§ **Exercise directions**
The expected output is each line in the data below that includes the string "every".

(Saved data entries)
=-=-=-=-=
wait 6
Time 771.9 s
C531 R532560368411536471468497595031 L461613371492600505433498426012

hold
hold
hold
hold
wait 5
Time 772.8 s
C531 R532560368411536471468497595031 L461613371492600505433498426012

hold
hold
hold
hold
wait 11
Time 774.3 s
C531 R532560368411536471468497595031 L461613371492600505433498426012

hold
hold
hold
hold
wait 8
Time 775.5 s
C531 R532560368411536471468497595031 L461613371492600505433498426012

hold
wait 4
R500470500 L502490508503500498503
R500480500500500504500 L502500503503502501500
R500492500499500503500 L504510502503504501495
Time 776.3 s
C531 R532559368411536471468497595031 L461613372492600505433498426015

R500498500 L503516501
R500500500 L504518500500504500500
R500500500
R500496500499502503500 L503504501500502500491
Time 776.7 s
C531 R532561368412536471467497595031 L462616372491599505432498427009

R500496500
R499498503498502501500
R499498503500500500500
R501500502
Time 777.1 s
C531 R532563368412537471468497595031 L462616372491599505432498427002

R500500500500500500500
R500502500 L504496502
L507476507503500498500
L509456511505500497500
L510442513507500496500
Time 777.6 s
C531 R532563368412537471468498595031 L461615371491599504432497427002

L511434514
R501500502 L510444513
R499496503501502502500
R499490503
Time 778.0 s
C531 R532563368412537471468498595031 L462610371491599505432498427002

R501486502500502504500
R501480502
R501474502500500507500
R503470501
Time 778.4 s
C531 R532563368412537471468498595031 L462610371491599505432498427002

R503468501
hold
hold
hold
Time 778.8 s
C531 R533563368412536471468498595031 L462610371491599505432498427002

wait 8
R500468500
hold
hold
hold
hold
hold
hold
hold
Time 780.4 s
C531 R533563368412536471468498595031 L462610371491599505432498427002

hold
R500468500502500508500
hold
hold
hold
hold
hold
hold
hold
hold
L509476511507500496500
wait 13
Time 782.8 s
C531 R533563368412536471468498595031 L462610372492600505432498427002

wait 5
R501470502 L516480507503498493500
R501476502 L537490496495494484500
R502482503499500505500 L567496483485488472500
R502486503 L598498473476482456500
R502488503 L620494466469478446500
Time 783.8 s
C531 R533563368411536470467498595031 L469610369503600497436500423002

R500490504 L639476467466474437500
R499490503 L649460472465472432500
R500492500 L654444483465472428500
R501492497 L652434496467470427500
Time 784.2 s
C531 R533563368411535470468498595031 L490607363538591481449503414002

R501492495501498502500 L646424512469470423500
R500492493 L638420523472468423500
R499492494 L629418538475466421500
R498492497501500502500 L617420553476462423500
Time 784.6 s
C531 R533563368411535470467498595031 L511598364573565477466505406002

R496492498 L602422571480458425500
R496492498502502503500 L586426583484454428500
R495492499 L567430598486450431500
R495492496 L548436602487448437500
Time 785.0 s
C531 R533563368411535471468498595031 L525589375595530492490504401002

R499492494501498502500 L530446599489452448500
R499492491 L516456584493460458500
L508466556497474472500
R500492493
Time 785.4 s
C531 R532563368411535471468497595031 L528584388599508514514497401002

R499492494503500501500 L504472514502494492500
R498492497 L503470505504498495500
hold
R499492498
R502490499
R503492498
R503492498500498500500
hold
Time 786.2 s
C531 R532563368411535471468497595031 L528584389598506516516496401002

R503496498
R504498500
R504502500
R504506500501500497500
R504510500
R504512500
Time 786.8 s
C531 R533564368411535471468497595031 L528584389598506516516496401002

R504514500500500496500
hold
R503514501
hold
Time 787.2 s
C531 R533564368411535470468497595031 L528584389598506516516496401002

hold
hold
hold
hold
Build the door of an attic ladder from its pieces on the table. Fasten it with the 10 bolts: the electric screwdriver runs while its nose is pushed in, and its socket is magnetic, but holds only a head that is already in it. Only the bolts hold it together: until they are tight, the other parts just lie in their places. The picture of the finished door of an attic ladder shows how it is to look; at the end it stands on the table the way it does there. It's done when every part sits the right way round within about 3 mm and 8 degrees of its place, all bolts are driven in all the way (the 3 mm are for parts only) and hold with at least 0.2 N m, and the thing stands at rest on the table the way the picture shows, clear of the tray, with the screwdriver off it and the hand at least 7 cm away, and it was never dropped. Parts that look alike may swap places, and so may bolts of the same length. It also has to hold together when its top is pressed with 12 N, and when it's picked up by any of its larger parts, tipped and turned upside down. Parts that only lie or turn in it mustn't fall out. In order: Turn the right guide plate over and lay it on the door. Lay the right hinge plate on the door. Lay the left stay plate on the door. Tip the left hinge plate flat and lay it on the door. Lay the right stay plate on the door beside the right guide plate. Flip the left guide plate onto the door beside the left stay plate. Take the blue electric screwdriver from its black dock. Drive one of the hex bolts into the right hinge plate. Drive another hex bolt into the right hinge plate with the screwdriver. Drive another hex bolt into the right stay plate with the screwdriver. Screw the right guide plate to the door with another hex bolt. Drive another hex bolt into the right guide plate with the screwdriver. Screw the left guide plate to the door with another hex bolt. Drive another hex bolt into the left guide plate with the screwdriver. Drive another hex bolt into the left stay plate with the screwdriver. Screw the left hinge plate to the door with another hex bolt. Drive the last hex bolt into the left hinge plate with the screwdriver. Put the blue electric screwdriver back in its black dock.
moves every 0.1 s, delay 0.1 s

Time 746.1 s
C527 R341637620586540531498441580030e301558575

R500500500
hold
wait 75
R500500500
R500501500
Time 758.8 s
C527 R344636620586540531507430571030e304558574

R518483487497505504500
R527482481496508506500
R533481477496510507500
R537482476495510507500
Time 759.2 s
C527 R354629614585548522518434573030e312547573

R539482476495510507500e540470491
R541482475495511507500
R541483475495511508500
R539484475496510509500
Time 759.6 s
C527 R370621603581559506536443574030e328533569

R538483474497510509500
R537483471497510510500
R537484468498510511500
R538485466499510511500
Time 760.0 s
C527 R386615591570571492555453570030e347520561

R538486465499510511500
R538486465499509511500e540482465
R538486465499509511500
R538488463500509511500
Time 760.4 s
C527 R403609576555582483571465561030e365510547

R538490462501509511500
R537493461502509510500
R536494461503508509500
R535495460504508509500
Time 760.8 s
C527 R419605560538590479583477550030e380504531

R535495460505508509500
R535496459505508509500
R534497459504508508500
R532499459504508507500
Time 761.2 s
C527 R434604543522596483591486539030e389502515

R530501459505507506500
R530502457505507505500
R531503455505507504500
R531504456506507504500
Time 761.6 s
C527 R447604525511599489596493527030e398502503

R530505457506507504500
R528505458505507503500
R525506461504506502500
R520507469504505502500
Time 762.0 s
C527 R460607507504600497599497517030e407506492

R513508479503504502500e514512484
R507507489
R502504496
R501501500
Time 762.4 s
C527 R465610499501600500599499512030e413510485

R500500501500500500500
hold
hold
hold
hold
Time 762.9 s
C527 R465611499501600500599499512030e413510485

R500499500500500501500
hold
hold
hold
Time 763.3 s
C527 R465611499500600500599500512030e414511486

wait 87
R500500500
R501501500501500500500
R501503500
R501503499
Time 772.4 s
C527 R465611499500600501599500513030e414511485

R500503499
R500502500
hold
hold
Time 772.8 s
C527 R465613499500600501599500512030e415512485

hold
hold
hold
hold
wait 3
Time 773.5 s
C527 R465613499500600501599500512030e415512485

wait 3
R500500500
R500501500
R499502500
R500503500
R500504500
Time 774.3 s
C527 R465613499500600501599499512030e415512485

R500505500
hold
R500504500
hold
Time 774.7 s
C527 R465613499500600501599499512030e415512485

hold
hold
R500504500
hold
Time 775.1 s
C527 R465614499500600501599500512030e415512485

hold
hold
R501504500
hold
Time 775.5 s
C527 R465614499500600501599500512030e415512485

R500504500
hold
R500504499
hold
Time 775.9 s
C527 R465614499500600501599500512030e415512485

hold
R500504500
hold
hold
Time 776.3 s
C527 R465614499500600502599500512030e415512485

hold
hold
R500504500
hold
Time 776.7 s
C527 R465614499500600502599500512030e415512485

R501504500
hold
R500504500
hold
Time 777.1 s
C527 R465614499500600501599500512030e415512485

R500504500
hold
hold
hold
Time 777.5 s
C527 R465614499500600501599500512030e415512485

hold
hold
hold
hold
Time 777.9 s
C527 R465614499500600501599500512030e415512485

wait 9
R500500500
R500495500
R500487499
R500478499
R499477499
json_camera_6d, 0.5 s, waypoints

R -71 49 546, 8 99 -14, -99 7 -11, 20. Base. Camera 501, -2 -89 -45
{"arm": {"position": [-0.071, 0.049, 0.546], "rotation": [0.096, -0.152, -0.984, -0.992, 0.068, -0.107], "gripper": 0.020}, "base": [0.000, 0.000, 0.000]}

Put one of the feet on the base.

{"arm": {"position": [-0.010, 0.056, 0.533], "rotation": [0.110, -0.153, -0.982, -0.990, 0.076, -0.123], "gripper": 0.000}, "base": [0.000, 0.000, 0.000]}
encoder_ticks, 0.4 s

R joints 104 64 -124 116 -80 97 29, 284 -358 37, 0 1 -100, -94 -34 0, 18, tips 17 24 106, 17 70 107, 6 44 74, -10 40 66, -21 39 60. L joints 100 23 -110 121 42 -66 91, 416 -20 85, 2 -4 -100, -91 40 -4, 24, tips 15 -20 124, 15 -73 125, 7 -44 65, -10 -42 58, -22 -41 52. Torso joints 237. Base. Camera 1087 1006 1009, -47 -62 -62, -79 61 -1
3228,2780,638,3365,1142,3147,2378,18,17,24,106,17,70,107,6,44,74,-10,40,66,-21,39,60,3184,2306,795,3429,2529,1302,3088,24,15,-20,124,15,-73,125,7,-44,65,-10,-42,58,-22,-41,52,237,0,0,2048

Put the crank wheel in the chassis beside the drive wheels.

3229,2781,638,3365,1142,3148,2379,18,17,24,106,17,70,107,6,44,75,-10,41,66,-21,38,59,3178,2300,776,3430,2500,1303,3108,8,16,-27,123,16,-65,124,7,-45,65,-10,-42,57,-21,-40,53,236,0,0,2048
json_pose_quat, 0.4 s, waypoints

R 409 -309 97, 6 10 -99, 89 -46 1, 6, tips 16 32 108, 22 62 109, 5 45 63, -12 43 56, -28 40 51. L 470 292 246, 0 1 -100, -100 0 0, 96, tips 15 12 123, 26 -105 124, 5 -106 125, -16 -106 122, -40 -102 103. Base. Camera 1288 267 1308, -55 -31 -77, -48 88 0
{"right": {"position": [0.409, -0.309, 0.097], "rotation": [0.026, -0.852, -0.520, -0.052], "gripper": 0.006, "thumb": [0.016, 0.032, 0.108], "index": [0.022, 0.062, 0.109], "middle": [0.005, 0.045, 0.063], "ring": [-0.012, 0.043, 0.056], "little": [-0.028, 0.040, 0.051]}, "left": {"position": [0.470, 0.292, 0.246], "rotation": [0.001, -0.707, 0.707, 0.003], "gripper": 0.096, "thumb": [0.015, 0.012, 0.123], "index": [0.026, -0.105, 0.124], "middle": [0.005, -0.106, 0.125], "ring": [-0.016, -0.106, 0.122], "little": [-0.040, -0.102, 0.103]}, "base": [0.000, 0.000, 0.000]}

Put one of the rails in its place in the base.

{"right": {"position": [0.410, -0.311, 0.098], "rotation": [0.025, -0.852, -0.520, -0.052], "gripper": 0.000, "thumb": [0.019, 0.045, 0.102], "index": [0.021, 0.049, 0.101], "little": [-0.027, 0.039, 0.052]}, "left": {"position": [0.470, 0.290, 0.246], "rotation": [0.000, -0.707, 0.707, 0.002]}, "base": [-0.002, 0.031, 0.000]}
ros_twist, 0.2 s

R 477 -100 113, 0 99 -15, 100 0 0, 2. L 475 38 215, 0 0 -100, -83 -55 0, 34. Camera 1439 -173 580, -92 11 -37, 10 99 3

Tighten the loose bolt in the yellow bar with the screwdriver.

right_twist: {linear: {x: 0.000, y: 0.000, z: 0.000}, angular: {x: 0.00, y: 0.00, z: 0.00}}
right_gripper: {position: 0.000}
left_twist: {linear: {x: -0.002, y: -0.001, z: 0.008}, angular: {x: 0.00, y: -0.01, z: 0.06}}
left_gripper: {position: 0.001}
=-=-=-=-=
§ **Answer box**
Build the door of an attic ladder from its pieces on the table. Fasten it with the 10 bolts: the electric screwdriver runs while its nose is pushed in, and its socket is magnetic, but holds only a head that is already in it. Only the bolts hold it together: until they are tight, the other parts just lie in their places. The picture of the finished door of an attic ladder shows how it is to look; at the end it stands on the table the way it does there. It's done when every part sits the right way round within about 3 mm and 8 degrees of its place, all bolts are driven in all the way (the 3 mm are for parts only) and hold with at least 0.2 N m, and the thing stands at rest on the table the way the picture shows, clear of the tray, with the screwdriver off it and the hand at least 7 cm away, and it was never dropped. Parts that look alike may swap places, and so may bolts of the same length. It also has to hold together when its top is pressed with 12 N, and when it's picked up by any of its larger parts, tipped and turned upside down. Parts that only lie or turn in it mustn't fall out. In order: Turn the right guide plate over and lay it on the door. Lay the right hinge plate on the door. Lay the left stay plate on the door. Tip the left hinge plate flat and lay it on the door. Lay the right stay plate on the door beside the right guide plate. Flip the left guide plate onto the door beside the left stay plate. Take the blue electric screwdriver from its black dock. Drive one of the hex bolts into the right hinge plate. Drive another hex bolt into the right hinge plate with the screwdriver. Drive another hex bolt into the right stay plate with the screwdriver. Screw the right guide plate to the door with another hex bolt. Drive another hex bolt into the right guide plate with the screwdriver. Screw the left guide plate to the door with another hex bolt. Drive another hex bolt into the left guide plate with the screwdriver. Drive another hex bolt into the left stay plate with the screwdriver. Screw the left hinge plate to the door with another hex bolt. Drive the last hex bolt into the left hinge plate with the screwdriver. Put the blue electric screwdriver back in its black dock.
moves every 0.1 s, delay 0.1 s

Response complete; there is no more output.